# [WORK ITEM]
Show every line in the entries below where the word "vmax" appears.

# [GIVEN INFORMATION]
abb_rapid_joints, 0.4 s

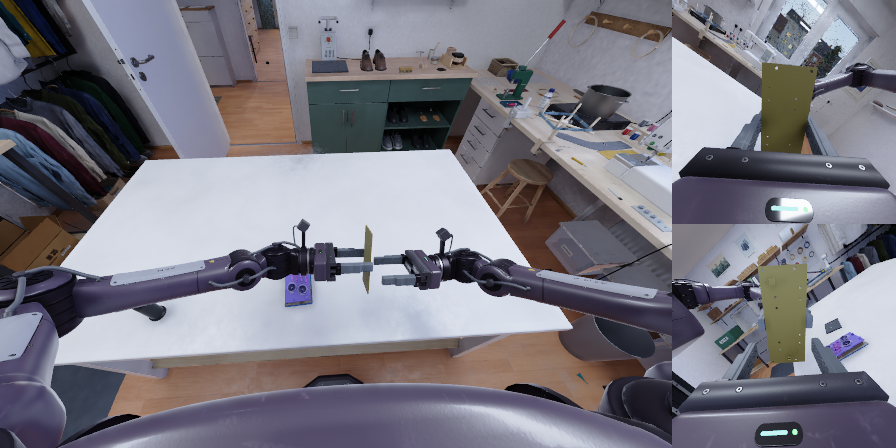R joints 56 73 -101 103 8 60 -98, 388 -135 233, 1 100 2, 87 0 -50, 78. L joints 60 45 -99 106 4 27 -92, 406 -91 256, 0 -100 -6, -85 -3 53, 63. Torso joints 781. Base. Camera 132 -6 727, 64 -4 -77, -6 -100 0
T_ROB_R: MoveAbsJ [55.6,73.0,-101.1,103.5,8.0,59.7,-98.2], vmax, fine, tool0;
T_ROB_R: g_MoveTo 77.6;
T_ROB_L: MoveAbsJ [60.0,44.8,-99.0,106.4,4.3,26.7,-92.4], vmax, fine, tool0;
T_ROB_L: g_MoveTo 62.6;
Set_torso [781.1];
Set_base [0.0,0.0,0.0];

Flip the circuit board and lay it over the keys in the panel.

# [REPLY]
T_ROB_R: MoveAbsJ [55.6,73.0,-101.1,103.5,8.0,59.7,-98.2], vmax, fine, tool0;
T_ROB_L: MoveAbsJ [60.0,44.8,-99.0,106.4,4.3,26.7,-92.4], vmax, fine, tool0;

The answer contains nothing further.